Crores of mobile phone users can brace themselves for poorer network quality as the carriers and tower licence holders have failed to get on the same page seven months into the new arrangement.
With a view to rationalising the number of towers in the country and giving smaller operators a fair shot, the government last year decided to separate the network business from telecom services.
And in October last year, Bangladesh Telecommunication Regulatory Commission awarded the licences for tower operation to four companies: edotco Bangladesh, Summit Tower Limited, Kirtonkhola Tower Bangladesh and AB Hightech Consortium.
The four companies were supposed to take over the towers from the mobile operators and also build new ones.
But they have been unable to do either seven months since getting their licences, leaving the mobile operators in limbo.
Since the awarding of tower licences in October, the mobile operators were forbidden from setting up any new towers of their own as this exercise would be taken over by the four new tower companies.
But, three of the four tower licence holders have failed to start their operations within the deadline of May 1, meaning virtually no new towers were set up in the country in the past seven months amidst a fast-growing demand.
The mobile operators have called for 3,000 new sites from the telecom regulator to alleviate the strain on their network.
At the same time, the process of acquiring the mobile operators’ existing towers is stalling as the carriers are not happy with the terms and conditions being offered by the tower licences holders.
One of their major bone of contention is the duration for which the towers are guaranteed to be functional.
At present, the mobile operators keep the towers running for at least 99.50 percent of the time, whereas the licence holders are promising 98 percent of the time.
This is not acceptable by the mobile operators as it would invariably lead to a noticeable drop in their service quality.
Not only that, the tower companies are not promising prompt action in getting the towers up and running again in case of disruptions.
It takes the mobile operators at most 48 hours to make their towers working again, but the tower companies’ response time would be much slower than the current situations.
The operators also have an issue with lease contract of the towers.
The tower companies want to lease out the sites for 15 years, which the mobile operator balked at.
“None can assure this business model will continue until that time, so how can we sign a deal with a validity of one and half decade?” said a top official of a mobile operator requesting anonymity.
Bafflingly, the telecom regulator is siding with the tower licence holders and is insisting the carriers go with what is being offered to them.
Banglalink termed the situation as dire.
If the current situation persists, more customers will be heavily affected in the days to come, said Taimur Rahman, chief corporate and regulatory affairs officer of Banglalink.
Grameenphone echoed the same fears. “There is no real assurance of service quality for mobile users as there is no commitment from the tower companies about quality,” it said in a statement to The Daily Star.
The Association of Mobile Telecom Operators of Bangladesh (AMTOB) also had a number of sessions with the regulator and tower companies over the issues, according to SM Farhad, its secretary general.

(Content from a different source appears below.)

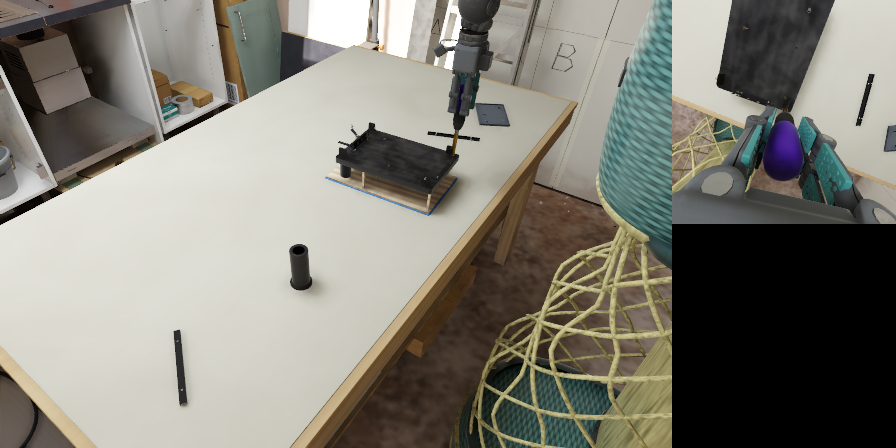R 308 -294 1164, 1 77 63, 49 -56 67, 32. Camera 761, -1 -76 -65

“But still there are differences,” he added.
Imran Karim, owner of Kirtonkhola Tower, however played down the fears of any lasting deterioration in service quality.
“It is true that there will be some problems on service quality in the short-term but that will not be as intensive as what the mobile operators are saying.”
He went on to express hope that all issues would be solved over the next few months.
Contacted, BTRC Chairman Md Jahurul Haque declined to go into any detail on the matter.
But to mitigate the current network congestions, it might allow the mobile operators to import equipment to maintain their towers.
“The problem between the mobile operators and the tower companies will need more time to be resolved,” he added. At present, Grameenphone owns 14,000 towers, Banglalink 9,000 and state-owned Teletalk 3,700.
Robi is now left with 1,500 towers after it transferred the ownership of about 8,000 towers to its sister concern edotco, one of the four tower licence holders.